Created 11-14-2017 03:31 PM
Hello,
We have an hadoop cluster with 3 nodes in which we had a sqoop import job that worked very well until few days ago.
The number of files of the external table in 999 files (is it a maximum number ?).

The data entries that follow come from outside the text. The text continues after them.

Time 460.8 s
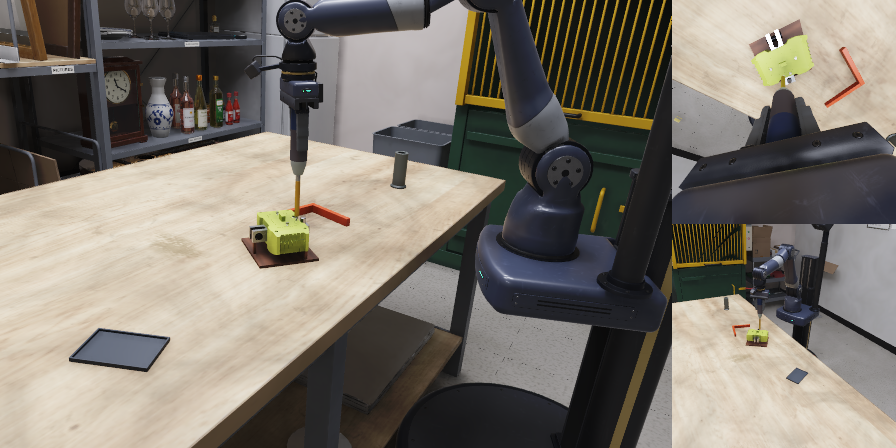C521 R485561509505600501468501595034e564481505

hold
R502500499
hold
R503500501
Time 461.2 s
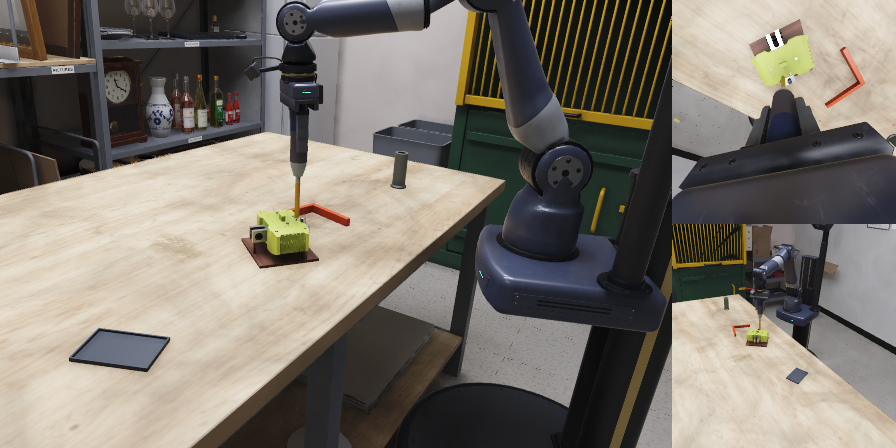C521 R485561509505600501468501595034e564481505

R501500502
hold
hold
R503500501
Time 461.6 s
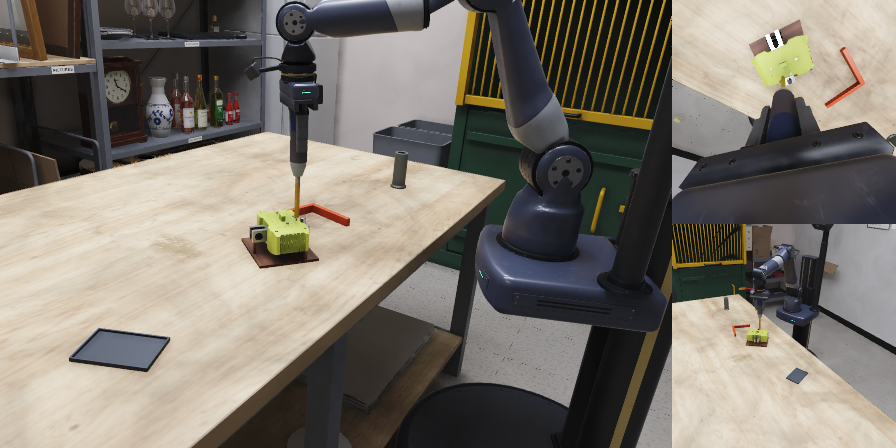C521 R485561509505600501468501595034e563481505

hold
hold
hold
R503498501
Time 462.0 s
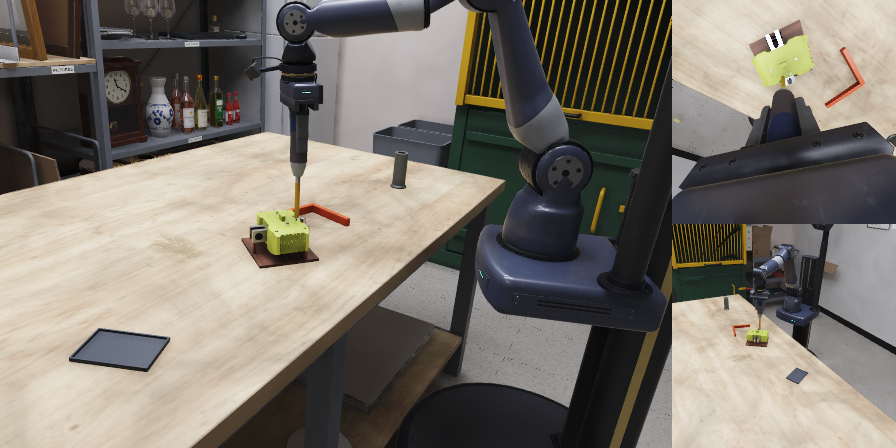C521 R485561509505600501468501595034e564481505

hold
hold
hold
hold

This is the import command :
sqoop import -D oraoop.locations=hadop202.mickey.int -D mapred.map.max.attempts=1 -D oraoop.import.consistent.read=false -D oraoop.timestamp.string=false --connect jdbc:oracle:thin:@//CRIDB101:1521/appli --username sqoop -password '******' --table=ATLAS_STATS_20171114 --columns=APPLICATION,USERNAME,OFFICE,STAT_TYPE,STAT_KEY,STAT_INFO,TIME_STAMP,REQUESTER,DETAIL_INFO_1,DETAIL_INFO_2,DETAIL_INFO_3,DETAIL_INFO_4,OWNER,STATS_ID,DB_NAME,PARAMS --where "sqoop = 'Z'" --hcatalog-database=crim --hcatalog-table=atlas_stats_clob --num-mappers=2 --split-by=TIME_STAMP
and this the error we get :
17/11/14 16:17:31 INFO mapreduce.Job: Job job_1510660800260_0022 failed with state FAILED due to: Job commit failed: org.apache.hive.hcatalog.common.HCatException : 2012 : Moving of data failed during commit : Could not find a unique destination path for move: file = hdfs://hadop202.mickey.int:8020/data/hive/crim.db/atlas_stats_clob/_SCRATCH0.46847233143209766/part-m-00000 , src = hdfs://hadop202.mickey.int:8020/data/hive/crim.db/atlas_stats_clob/_SCRATCH0.46847233143209766, dest = hdfs://hadop202.mickey.int:8020/data/hive/crim.db/atlas_stats_clob
Thanks for help
Created 11-27-2017 07:49 AM
External table with 999 files was the problem
Created 11-16-2017 01:31 PM
I did an export/import in another table:
export table atlas_stats_clob to '/data/hive/export/'; import table atlas_imported from '/data/hive/export/data/';
and try again with the same sqoop import option in the new table:
sqoop import-D oraoop.locations=hadop202.mickey.int-D mapred.map.max.attempts=1-D oraoop.import.consistent.read=false-D oraoop.timestamp.string=false--connect jdbc:oracle:thin:@//CRIDB101:1521/appli --username sqoop -password '******' --table=ATLAS_STATS_20171114 --columns=APPLICATION,USERNAME,OFFICE,STAT_TYPE,STAT_KEY,STAT_INFO,TIME_STAMP,REQUESTER,DETAIL_INFO_1,DETAIL_INFO_2,DETAIL_INFO_3,DETAIL_INFO_4,OWNER,STATS_ID,DB_NAME,PARAMS --where "sqoop = 'Z'" --hcatalog-database=crim --hcatalog-table=atlas_imported --num-mappers=2 --split-by=TIME_STAMP
but I have the same issue, is there a limit in the number of files for a table? :
Created 11-20-2017 10:09 AM
Hello, I think that the problem come from a threshold of 1000 written in FileOutputCommitterContainer.java :
indeed:
on one side I have this error
…17/10/21 02:12:45 INFO mapreduce.Job: Job job_1505194606915_0236 failed with state FAILED due to: Job commit failed: org.apache.hive.hcatalog.common.HCatException : 2012 : Moving of data failed during commit : Could not find a unique destination path for move: file = hdfs://vpbshadop202.mickey.int:8020/data/hive/crim.db/atlas_stats_clob/_SCRATCH0.04665097541205321/part-m-00000 , src = hdfs://vpbshadop202.mickey.int:8020/data/hive/crim.db/atlas_stats_clob/_SCRATCH0.04665097541205321, dest = hdfs://vpbshadop202.mickey.int:8020/data/hive/crim.db/atlas_stats_clob at org.apache.hive.hcatalog.mapreduce.FileOutputCommitterContainer.getFinalPath(FileOutputCommitterContainer.java:662) at org.apache.hive.hcatalog.mapreduce.FileOutputCommitterContainer.moveTaskOutputs(FileOutputCommitterContainer.java:515)…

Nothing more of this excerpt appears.